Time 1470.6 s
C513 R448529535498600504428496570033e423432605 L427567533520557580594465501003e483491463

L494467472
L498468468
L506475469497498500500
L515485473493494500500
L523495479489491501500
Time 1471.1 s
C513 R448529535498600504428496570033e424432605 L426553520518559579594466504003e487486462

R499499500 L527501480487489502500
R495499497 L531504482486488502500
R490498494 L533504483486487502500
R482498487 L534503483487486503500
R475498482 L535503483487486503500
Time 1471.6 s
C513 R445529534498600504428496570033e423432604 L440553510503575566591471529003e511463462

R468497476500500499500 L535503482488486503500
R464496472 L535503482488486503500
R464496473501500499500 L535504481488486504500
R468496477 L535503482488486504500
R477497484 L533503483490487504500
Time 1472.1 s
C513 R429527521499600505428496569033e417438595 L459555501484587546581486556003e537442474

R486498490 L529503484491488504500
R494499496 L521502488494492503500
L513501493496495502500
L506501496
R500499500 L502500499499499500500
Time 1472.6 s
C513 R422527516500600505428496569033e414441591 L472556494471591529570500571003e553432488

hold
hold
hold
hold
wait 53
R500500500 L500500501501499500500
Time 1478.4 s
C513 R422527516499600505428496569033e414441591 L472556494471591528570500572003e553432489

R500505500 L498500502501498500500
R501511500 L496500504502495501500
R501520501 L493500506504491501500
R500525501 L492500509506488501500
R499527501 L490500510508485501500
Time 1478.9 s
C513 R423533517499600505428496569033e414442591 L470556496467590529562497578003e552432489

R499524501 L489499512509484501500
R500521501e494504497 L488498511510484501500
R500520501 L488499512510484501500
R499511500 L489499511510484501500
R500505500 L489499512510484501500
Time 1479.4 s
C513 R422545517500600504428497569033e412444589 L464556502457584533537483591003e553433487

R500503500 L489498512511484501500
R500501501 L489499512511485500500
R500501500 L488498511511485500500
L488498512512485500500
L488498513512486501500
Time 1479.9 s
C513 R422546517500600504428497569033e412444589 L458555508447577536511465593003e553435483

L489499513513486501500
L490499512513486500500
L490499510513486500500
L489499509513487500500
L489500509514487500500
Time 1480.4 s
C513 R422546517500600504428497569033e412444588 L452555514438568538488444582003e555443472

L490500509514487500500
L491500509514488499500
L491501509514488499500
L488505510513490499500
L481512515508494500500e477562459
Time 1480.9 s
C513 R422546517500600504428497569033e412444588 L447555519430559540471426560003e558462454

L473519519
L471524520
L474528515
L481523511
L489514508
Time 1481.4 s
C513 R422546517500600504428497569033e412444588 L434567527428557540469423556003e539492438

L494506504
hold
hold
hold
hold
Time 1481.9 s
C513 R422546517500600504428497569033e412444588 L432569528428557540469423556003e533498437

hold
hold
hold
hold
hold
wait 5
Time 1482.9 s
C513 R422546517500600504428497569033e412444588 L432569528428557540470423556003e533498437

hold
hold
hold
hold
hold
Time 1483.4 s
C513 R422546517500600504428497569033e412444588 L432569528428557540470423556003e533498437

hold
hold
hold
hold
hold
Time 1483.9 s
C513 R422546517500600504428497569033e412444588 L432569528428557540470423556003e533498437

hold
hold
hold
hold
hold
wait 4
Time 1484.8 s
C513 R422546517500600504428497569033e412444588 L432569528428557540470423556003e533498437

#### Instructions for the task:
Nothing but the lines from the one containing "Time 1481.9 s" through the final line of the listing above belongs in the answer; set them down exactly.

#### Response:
Time 1481.9 s
C513 R422546517500600504428497569033e412444588 L432569528428557540469423556003e533498437

hold
hold
hold
hold
hold
wait 5
Time 1482.9 s
C513 R422546517500600504428497569033e412444588 L432569528428557540470423556003e533498437

hold
hold
hold
hold
hold
Time 1483.4 s
C513 R422546517500600504428497569033e412444588 L432569528428557540470423556003e533498437

hold
hold
hold
hold
hold
Time 1483.9 s
C513 R422546517500600504428497569033e412444588 L432569528428557540470423556003e533498437

hold
hold
hold
hold
hold
wait 4
Time 1484.8 s
C513 R422546517500600504428497569033e412444588 L432569528428557540470423556003e533498437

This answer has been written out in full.